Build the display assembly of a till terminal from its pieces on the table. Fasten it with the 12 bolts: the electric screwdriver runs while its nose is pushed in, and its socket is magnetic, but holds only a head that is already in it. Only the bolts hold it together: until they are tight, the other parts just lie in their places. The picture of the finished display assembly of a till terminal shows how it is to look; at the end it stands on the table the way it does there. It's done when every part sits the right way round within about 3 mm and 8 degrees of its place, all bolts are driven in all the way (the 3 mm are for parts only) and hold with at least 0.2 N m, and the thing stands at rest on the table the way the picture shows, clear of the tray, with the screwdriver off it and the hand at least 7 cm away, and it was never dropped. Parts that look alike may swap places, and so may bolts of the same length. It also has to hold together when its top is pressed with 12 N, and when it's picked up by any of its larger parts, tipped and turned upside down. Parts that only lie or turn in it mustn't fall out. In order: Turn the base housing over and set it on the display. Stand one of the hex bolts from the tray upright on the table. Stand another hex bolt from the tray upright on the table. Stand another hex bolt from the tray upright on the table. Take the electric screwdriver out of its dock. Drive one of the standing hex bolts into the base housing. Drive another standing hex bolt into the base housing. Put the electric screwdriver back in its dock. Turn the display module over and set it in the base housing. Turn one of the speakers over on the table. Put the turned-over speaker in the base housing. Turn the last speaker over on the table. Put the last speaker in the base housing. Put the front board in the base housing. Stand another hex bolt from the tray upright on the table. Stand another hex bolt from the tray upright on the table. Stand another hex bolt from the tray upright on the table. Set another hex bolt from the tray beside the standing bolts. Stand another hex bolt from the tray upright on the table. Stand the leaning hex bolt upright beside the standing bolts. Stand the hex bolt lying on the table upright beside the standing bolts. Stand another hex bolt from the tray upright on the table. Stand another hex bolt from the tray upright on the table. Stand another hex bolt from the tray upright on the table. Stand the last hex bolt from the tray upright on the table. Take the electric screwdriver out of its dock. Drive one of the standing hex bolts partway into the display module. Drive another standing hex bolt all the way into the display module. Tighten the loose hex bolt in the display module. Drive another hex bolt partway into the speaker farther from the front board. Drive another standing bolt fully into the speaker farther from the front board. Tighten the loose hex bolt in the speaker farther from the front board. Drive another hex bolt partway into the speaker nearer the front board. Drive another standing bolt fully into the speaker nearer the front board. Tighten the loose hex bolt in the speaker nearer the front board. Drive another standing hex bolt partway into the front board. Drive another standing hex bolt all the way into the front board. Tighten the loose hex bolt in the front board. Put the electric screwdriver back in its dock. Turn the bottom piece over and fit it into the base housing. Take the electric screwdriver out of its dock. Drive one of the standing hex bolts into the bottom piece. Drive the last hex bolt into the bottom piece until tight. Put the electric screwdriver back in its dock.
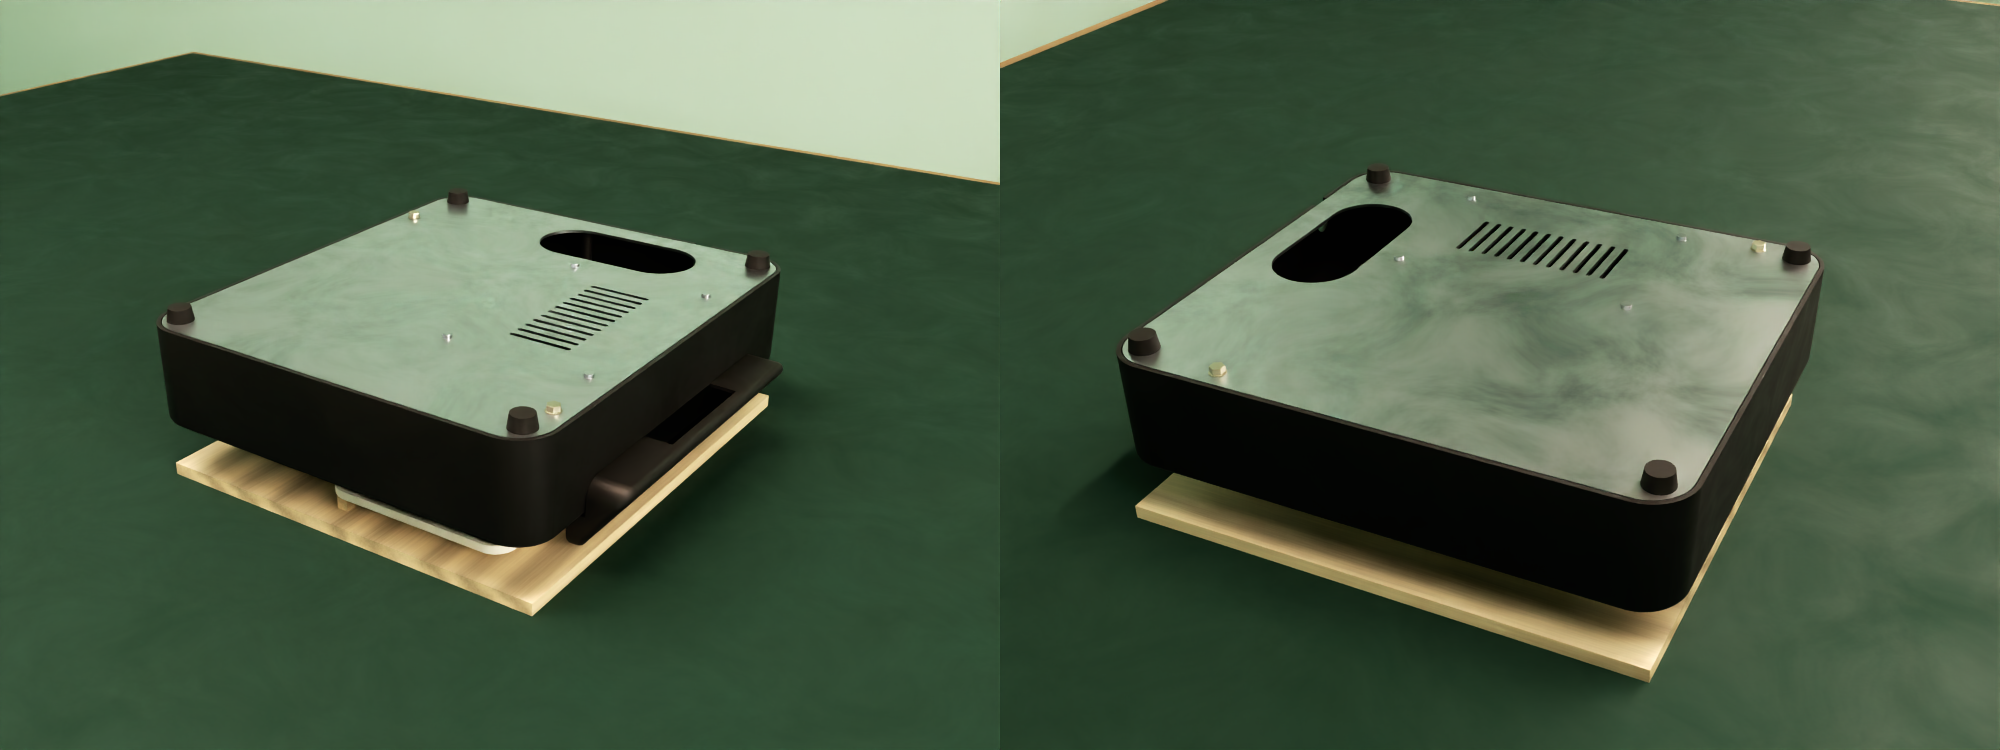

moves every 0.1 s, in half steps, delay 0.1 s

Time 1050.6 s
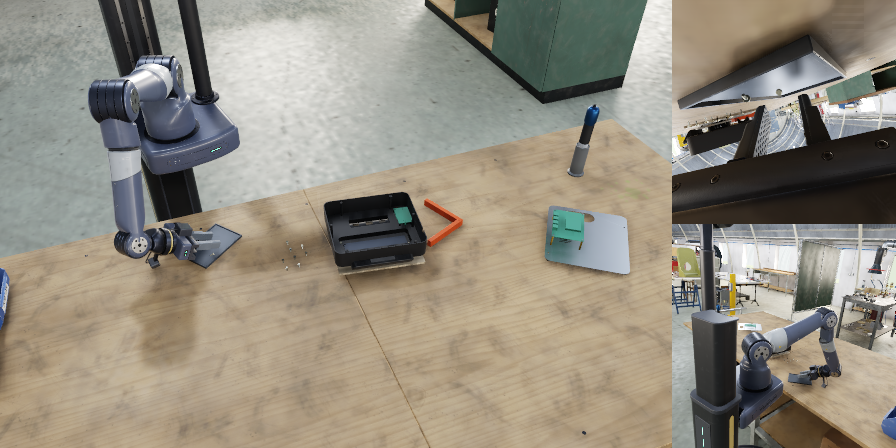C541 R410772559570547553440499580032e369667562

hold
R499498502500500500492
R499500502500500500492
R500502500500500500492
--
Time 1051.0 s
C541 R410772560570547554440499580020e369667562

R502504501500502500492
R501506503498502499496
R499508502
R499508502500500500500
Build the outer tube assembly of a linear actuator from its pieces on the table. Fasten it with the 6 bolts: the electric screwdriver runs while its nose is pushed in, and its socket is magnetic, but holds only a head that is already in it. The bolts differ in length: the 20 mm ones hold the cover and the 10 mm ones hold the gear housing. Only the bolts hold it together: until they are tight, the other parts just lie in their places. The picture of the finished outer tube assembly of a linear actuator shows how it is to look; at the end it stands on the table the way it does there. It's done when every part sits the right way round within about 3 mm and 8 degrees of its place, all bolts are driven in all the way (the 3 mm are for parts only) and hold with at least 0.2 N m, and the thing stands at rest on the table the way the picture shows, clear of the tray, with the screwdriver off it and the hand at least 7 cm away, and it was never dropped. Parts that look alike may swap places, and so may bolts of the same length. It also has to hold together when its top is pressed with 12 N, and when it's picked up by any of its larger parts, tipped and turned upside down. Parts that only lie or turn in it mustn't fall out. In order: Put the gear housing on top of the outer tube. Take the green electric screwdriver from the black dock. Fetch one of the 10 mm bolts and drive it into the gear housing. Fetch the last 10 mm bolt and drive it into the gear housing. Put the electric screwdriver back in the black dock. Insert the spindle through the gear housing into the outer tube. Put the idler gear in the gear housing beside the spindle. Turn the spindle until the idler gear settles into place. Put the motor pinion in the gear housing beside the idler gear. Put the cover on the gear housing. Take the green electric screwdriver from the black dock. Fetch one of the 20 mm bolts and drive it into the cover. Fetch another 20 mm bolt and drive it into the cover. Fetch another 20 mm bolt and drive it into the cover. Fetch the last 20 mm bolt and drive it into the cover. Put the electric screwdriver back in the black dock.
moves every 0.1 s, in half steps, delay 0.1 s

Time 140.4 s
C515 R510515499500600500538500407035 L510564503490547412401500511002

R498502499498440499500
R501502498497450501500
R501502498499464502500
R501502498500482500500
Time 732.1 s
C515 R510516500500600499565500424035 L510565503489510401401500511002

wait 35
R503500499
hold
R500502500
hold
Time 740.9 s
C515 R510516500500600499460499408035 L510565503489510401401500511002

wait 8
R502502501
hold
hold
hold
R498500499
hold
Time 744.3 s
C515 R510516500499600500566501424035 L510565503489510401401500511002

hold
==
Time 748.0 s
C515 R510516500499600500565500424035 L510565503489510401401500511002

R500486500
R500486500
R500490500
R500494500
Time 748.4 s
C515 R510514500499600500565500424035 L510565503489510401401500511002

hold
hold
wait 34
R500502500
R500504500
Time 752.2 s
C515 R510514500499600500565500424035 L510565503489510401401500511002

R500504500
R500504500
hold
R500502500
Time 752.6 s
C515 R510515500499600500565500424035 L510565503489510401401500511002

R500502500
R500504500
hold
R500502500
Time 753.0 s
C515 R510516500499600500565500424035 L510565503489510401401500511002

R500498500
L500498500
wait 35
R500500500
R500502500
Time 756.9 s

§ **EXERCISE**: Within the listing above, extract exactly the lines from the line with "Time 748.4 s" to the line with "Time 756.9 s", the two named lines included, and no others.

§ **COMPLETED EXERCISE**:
Time 748.4 s
C515 R510514500499600500565500424035 L510565503489510401401500511002

hold
hold
wait 34
R500502500
R500504500
Time 752.2 s
C515 R510514500499600500565500424035 L510565503489510401401500511002

R500504500
R500504500
hold
R500502500
Time 752.6 s
C515 R510515500499600500565500424035 L510565503489510401401500511002

R500502500
R500504500
hold
R500502500
Time 753.0 s
C515 R510516500499600500565500424035 L510565503489510401401500511002

R500498500
L500498500
wait 35
R500500500
R500502500
Time 756.9 s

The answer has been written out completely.